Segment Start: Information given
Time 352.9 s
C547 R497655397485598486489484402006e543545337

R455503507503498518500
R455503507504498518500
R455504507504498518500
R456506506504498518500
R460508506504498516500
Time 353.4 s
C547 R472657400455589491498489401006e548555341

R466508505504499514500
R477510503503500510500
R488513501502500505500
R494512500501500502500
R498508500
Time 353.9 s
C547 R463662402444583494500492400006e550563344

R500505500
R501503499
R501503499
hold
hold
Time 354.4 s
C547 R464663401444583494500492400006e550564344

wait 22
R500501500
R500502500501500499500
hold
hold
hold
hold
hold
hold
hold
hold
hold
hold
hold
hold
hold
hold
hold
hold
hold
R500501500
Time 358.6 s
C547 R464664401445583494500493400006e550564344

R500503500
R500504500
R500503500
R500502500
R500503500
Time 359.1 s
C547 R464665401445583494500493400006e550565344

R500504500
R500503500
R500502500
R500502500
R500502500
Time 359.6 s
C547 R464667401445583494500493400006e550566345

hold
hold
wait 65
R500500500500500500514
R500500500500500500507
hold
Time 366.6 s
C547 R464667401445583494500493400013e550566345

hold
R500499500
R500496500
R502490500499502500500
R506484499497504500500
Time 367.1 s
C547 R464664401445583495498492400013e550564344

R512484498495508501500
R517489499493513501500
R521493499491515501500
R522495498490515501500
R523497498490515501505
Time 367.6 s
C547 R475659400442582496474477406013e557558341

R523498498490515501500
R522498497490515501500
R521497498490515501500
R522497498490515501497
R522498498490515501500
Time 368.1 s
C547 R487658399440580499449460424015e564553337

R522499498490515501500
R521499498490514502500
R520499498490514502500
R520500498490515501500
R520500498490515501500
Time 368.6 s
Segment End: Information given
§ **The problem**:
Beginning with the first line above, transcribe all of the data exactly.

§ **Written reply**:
Time 352.9 s
C547 R497655397485598486489484402006e543545337

R455503507503498518500
R455503507504498518500
R455504507504498518500
R456506506504498518500
R460508506504498516500
Time 353.4 s
C547 R472657400455589491498489401006e548555341

R466508505504499514500
R477510503503500510500
R488513501502500505500
R494512500501500502500
R498508500
Time 353.9 s
C547 R463662402444583494500492400006e550563344

R500505500
R501503499
R501503499
hold
hold
Time 354.4 s
C547 R464663401444583494500492400006e550564344

wait 22
R500501500
R500502500501500499500
hold
hold
hold
hold
hold
hold
hold
hold
hold
hold
hold
hold
hold
hold
hold
hold
hold
R500501500
Time 358.6 s
C547 R464664401445583494500493400006e550564344

R500503500
R500504500
R500503500
R500502500
R500503500
Time 359.1 s
C547 R464665401445583494500493400006e550565344

R500504500
R500503500
R500502500
R500502500
R500502500
Time 359.6 s
C547 R464667401445583494500493400006e550566345

hold
hold
wait 65
R500500500500500500514
R500500500500500500507
hold
Time 366.6 s
C547 R464667401445583494500493400013e550566345

hold
R500499500
R500496500
R502490500499502500500
R506484499497504500500
Time 367.1 s
C547 R464664401445583495498492400013e550564344

R512484498495508501500
R517489499493513501500
R521493499491515501500
R522495498490515501500
R523497498490515501505
Time 367.6 s
C547 R475659400442582496474477406013e557558341

R523498498490515501500
R522498497490515501500
R521497498490515501500
R522497498490515501497
R522498498490515501500
Time 368.1 s
C547 R487658399440580499449460424015e564553337

R522499498490515501500
R521499498490514502500
R520499498490514502500
R520500498490515501500
R520500498490515501500
Time 368.6 s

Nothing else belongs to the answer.